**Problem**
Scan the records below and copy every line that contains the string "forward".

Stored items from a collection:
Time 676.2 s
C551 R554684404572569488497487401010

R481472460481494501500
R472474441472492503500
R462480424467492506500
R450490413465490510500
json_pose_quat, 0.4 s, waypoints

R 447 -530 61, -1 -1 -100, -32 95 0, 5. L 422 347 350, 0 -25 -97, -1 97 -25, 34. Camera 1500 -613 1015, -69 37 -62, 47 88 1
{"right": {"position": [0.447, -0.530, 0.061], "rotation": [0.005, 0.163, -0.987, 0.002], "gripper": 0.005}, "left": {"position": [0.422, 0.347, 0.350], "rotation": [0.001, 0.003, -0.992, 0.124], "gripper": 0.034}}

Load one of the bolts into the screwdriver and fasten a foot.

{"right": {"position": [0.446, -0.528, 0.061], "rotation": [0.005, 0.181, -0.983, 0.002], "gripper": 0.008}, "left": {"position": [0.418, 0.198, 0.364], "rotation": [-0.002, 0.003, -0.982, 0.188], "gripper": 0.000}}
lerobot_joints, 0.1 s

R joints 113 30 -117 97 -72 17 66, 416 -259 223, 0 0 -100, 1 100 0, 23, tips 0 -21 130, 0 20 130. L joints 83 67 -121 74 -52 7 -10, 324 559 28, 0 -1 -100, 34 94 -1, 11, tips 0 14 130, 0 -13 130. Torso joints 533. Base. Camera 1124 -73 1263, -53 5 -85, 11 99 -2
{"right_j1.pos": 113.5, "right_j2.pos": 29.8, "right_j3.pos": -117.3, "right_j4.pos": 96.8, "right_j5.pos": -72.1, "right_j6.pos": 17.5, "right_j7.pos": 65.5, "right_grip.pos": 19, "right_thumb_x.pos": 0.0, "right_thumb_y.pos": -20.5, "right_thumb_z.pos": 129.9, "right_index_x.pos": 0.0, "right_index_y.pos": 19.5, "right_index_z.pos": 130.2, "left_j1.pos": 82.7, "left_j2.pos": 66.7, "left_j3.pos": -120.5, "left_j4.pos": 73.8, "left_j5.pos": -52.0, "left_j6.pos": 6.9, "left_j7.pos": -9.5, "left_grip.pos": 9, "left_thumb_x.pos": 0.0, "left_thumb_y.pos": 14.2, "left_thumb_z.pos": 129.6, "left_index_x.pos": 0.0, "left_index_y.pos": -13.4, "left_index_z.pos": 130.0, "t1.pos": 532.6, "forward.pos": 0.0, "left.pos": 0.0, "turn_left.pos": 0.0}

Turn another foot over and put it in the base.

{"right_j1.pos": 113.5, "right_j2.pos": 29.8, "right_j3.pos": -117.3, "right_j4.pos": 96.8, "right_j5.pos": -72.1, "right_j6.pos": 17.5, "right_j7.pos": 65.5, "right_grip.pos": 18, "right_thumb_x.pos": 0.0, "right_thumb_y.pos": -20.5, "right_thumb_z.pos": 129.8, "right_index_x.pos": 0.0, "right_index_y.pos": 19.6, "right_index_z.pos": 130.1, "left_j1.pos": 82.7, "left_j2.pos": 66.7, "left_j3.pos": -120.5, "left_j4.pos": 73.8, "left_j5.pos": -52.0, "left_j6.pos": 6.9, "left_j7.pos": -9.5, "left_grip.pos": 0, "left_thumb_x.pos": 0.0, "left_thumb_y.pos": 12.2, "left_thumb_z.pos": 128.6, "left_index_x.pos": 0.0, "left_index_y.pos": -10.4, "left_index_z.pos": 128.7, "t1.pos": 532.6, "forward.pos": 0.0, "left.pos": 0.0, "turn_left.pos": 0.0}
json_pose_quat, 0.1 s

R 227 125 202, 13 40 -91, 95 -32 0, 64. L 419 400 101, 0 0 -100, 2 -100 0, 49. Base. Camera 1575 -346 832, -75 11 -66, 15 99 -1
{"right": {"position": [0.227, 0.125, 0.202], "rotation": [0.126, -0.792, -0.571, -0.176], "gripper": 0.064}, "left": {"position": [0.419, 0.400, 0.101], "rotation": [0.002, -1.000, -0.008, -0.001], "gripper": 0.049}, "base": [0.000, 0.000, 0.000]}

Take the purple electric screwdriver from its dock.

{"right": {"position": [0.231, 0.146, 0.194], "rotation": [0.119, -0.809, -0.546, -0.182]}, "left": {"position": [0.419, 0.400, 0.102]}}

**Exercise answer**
{"right_j1.pos": 113.5, "right_j2.pos": 29.8, "right_j3.pos": -117.3, "right_j4.pos": 96.8, "right_j5.pos": -72.1, "right_j6.pos": 17.5, "right_j7.pos": 65.5, "right_grip.pos": 19, "right_thumb_x.pos": 0.0, "right_thumb_y.pos": -20.5, "right_thumb_z.pos": 129.9, "right_index_x.pos": 0.0, "right_index_y.pos": 19.5, "right_index_z.pos": 130.2, "left_j1.pos": 82.7, "left_j2.pos": 66.7, "left_j3.pos": -120.5, "left_j4.pos": 73.8, "left_j5.pos": -52.0, "left_j6.pos": 6.9, "left_j7.pos": -9.5, "left_grip.pos": 9, "left_thumb_x.pos": 0.0, "left_thumb_y.pos": 14.2, "left_thumb_z.pos": 129.6, "left_index_x.pos": 0.0, "left_index_y.pos": -13.4, "left_index_z.pos": 130.0, "t1.pos": 532.6, "forward.pos": 0.0, "left.pos": 0.0, "turn_left.pos": 0.0}
{"right_j1.pos": 113.5, "right_j2.pos": 29.8, "right_j3.pos": -117.3, "right_j4.pos": 96.8, "right_j5.pos": -72.1, "right_j6.pos": 17.5, "right_j7.pos": 65.5, "right_grip.pos": 18, "right_thumb_x.pos": 0.0, "right_thumb_y.pos": -20.5, "right_thumb_z.pos": 129.8, "right_index_x.pos": 0.0, "right_index_y.pos": 19.6, "right_index_z.pos": 130.1, "left_j1.pos": 82.7, "left_j2.pos": 66.7, "left_j3.pos": -120.5, "left_j4.pos": 73.8, "left_j5.pos": -52.0, "left_j6.pos": 6.9, "left_j7.pos": -9.5, "left_grip.pos": 0, "left_thumb_x.pos": 0.0, "left_thumb_y.pos": 12.2, "left_thumb_z.pos": 128.6, "left_index_x.pos": 0.0, "left_index_y.pos": -10.4, "left_index_z.pos": 128.7, "t1.pos": 532.6, "forward.pos": 0.0, "left.pos": 0.0, "turn_left.pos": 0.0}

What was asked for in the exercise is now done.